Türkiye, coğrafi konumu itibariyle bir deprem kuşağında yer almaktadır. Bu gerçek, ülkenin her kesiminde deprem olaylarının anımsanmasını ve konuşulmasını sağlar. Çocukluk dönemimde, evimizin pilli radyosunda dinlediğim haberlerde Gediz’de meydana gelen bir zemin sarsıntısının ardından birçok köy evinin yıkıldığı ve can kayıplarının olduğu bilgisi dikkatimi çekmişti. O dönem deprem kavramının ne anlama geldiğini tam olarak idrak edememiş olsam da, Arif Dedem’in sözleri kulağımda yankılandı. O, depremin yer sarsıntısı olduğunu ve kerpiçten yapılan evlerin yıkılması halinde hayat kaybının olabileceğini anlatmıştı.

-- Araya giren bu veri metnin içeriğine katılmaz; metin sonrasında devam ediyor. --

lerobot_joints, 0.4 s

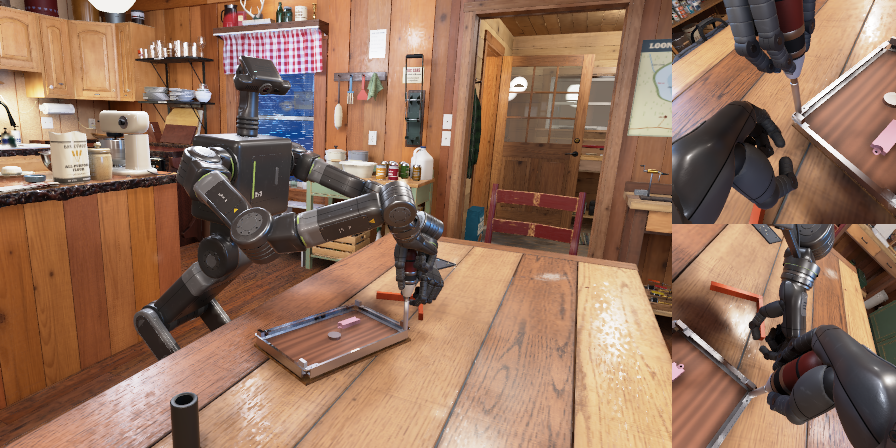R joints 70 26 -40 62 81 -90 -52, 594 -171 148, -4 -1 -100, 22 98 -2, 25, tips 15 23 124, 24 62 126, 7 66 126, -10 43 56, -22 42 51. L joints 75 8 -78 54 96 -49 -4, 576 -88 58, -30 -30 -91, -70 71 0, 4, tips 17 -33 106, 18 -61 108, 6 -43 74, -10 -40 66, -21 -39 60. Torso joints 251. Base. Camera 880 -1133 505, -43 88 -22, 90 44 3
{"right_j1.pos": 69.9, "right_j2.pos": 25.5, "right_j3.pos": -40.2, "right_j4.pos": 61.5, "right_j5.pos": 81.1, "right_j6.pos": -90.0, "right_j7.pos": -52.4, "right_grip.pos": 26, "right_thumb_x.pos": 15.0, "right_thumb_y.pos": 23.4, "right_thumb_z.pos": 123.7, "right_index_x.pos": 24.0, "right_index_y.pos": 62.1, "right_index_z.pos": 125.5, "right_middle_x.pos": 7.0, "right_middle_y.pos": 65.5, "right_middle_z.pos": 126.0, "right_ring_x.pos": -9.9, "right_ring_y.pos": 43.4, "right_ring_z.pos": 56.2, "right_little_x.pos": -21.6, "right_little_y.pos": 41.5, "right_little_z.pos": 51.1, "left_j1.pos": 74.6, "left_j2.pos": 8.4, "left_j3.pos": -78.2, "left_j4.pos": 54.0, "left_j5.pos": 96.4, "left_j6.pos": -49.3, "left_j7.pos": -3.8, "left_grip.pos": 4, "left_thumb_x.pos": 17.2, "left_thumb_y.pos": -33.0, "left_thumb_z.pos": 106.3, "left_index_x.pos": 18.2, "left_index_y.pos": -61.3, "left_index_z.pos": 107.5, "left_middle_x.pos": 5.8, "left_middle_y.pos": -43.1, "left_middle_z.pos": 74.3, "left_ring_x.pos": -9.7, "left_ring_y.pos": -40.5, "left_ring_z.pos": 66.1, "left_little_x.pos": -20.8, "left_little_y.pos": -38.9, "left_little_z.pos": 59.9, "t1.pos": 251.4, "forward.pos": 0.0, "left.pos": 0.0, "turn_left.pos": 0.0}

Gelişen yaşım ve öğrenim dönemimle birlikte, radyo dinleyerek ve gazeteleri okuyarak depremlere dair daha fazla bilgi edinme fırsatı buldum. 17 Ağustos 1999 Gölcük depremi, bu konuda en fazla etkilendiğim anlardan biri oldu. O büyük felakette 7.5 büyüklüğündeki depremin ardından kayıplar, resmi verilere göre 18,373 kişi olarak kaydedildi. Ayrıca 48,901 kişinin yaralandığı ve 600 binden fazla kişinin evsiz kaldığı bilgisi, benim için de haberin iç yüzünü anlamamı sağladı. Aynı yıl içinde Düzce’de yaşanan 7.2 büyüklüğündeki depremin ardından 894 kişi hayatını kaybetti.
Zaman ilerledikçe, depremler Türkiye’nin gündeminde daha çok yer edinmeye devam etti. Özellikle 2011 yılında Van’da yaşanan depremler, yine büyük kayıplara neden oldu. Aradan yıllar geçmesine rağmen, sesi okuduğum bu korkutucu olaylar benim için hala taze bir hafıza. 6 Şubat 2023 tarihinde Kahramanmaraş merkezli depremler, benim için en sarsıcı anlardan biriydi. Çalıştığım işyerinde deprem anında yaşadıklarım, hafızamda silinmez izler bıraktı. Pazarcık ve Elbistan merkezli bu iki deprem sonucunda, 52 binden fazla insan yaşamını yitirirken, yüz binden fazla insan da yaralandı.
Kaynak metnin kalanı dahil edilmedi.